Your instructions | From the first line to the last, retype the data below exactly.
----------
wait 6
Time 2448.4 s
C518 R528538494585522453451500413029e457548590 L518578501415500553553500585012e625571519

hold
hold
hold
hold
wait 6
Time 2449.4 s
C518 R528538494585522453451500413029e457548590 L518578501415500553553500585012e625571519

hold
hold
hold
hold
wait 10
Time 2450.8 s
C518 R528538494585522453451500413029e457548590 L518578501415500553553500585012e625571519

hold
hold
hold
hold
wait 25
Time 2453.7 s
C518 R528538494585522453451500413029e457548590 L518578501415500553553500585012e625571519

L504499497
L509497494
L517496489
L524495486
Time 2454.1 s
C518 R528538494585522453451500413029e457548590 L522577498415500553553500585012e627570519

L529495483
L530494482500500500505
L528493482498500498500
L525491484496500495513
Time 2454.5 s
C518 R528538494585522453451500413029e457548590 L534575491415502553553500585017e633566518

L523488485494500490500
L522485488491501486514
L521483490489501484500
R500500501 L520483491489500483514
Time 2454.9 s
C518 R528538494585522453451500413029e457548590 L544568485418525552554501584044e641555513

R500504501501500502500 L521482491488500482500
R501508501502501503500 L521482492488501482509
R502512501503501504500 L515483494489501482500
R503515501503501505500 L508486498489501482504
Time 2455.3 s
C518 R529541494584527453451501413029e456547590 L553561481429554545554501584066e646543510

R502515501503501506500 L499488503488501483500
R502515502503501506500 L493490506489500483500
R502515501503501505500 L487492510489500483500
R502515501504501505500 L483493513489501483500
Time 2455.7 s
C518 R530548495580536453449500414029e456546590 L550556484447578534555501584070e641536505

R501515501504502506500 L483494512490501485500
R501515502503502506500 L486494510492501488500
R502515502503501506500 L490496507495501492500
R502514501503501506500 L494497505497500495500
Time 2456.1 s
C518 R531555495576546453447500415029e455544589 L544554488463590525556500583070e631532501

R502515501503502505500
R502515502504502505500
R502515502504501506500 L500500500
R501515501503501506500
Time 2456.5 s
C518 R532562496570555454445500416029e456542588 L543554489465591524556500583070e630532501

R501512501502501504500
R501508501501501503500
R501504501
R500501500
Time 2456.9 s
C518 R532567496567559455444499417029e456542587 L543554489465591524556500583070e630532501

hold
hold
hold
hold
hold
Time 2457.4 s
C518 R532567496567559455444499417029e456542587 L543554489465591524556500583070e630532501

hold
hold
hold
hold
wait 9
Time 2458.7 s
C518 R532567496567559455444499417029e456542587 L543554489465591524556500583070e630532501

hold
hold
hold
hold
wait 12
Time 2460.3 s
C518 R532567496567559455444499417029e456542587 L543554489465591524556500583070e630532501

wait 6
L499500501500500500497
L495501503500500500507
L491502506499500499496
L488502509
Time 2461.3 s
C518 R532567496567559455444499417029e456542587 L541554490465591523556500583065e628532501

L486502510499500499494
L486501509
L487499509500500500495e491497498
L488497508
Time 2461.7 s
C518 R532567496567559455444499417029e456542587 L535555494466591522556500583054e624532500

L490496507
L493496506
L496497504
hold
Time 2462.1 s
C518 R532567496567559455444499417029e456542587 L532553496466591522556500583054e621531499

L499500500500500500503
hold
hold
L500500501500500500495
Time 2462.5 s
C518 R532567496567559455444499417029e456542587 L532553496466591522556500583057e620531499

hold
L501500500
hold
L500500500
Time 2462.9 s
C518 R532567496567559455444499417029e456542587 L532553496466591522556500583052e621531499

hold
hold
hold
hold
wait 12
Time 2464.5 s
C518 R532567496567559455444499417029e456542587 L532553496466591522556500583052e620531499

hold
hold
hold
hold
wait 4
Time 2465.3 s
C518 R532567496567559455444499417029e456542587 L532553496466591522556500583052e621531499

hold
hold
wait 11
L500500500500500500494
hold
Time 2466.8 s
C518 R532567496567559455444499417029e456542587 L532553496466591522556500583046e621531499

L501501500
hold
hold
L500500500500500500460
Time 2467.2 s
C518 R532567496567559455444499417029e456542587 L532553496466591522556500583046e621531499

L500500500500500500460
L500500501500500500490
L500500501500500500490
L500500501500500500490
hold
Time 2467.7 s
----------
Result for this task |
wait 6
Time 2448.4 s
C518 R528538494585522453451500413029e457548590 L518578501415500553553500585012e625571519

hold
hold
hold
hold
wait 6
Time 2449.4 s
C518 R528538494585522453451500413029e457548590 L518578501415500553553500585012e625571519

hold
hold
hold
hold
wait 10
Time 2450.8 s
C518 R528538494585522453451500413029e457548590 L518578501415500553553500585012e625571519

hold
hold
hold
hold
wait 25
Time 2453.7 s
C518 R528538494585522453451500413029e457548590 L518578501415500553553500585012e625571519

L504499497
L509497494
L517496489
L524495486
Time 2454.1 s
C518 R528538494585522453451500413029e457548590 L522577498415500553553500585012e627570519

L529495483
L530494482500500500505
L528493482498500498500
L525491484496500495513
Time 2454.5 s
C518 R528538494585522453451500413029e457548590 L534575491415502553553500585017e633566518

L523488485494500490500
L522485488491501486514
L521483490489501484500
R500500501 L520483491489500483514
Time 2454.9 s
C518 R528538494585522453451500413029e457548590 L544568485418525552554501584044e641555513

R500504501501500502500 L521482491488500482500
R501508501502501503500 L521482492488501482509
R502512501503501504500 L515483494489501482500
R503515501503501505500 L508486498489501482504
Time 2455.3 s
C518 R529541494584527453451501413029e456547590 L553561481429554545554501584066e646543510

R502515501503501506500 L499488503488501483500
R502515502503501506500 L493490506489500483500
R502515501503501505500 L487492510489500483500
R502515501504501505500 L483493513489501483500
Time 2455.7 s
C518 R530548495580536453449500414029e456546590 L550556484447578534555501584070e641536505

R501515501504502506500 L483494512490501485500
R501515502503502506500 L486494510492501488500
R502515502503501506500 L490496507495501492500
R502514501503501506500 L494497505497500495500
Time 2456.1 s
C518 R531555495576546453447500415029e455544589 L544554488463590525556500583070e631532501

R502515501503502505500
R502515502504502505500
R502515502504501506500 L500500500
R501515501503501506500
Time 2456.5 s
C518 R532562496570555454445500416029e456542588 L543554489465591524556500583070e630532501

R501512501502501504500
R501508501501501503500
R501504501
R500501500
Time 2456.9 s
C518 R532567496567559455444499417029e456542587 L543554489465591524556500583070e630532501

hold
hold
hold
hold
hold
Time 2457.4 s
C518 R532567496567559455444499417029e456542587 L543554489465591524556500583070e630532501

hold
hold
hold
hold
wait 9
Time 2458.7 s
C518 R532567496567559455444499417029e456542587 L543554489465591524556500583070e630532501

hold
hold
hold
hold
wait 12
Time 2460.3 s
C518 R532567496567559455444499417029e456542587 L543554489465591524556500583070e630532501

wait 6
L499500501500500500497
L495501503500500500507
L491502506499500499496
L488502509
Time 2461.3 s
C518 R532567496567559455444499417029e456542587 L541554490465591523556500583065e628532501

L486502510499500499494
L486501509
L487499509500500500495e491497498
L488497508
Time 2461.7 s
C518 R532567496567559455444499417029e456542587 L535555494466591522556500583054e624532500

L490496507
L493496506
L496497504
hold
Time 2462.1 s
C518 R532567496567559455444499417029e456542587 L532553496466591522556500583054e621531499

L499500500500500500503
hold
hold
L500500501500500500495
Time 2462.5 s
C518 R532567496567559455444499417029e456542587 L532553496466591522556500583057e620531499

hold
L501500500
hold
L500500500
Time 2462.9 s
C518 R532567496567559455444499417029e456542587 L532553496466591522556500583052e621531499

hold
hold
hold
hold
wait 12
Time 2464.5 s
C518 R532567496567559455444499417029e456542587 L532553496466591522556500583052e620531499

hold
hold
hold
hold
wait 4
Time 2465.3 s
C518 R532567496567559455444499417029e456542587 L532553496466591522556500583052e621531499

hold
hold
wait 11
L500500500500500500494
hold
Time 2466.8 s
C518 R532567496567559455444499417029e456542587 L532553496466591522556500583046e621531499

L501501500
hold
hold
L500500500500500500460
Time 2467.2 s
C518 R532567496567559455444499417029e456542587 L532553496466591522556500583046e621531499

L500500500500500500460
L500500501500500500490
L500500501500500500490
L500500501500500500490
hold
Time 2467.7 s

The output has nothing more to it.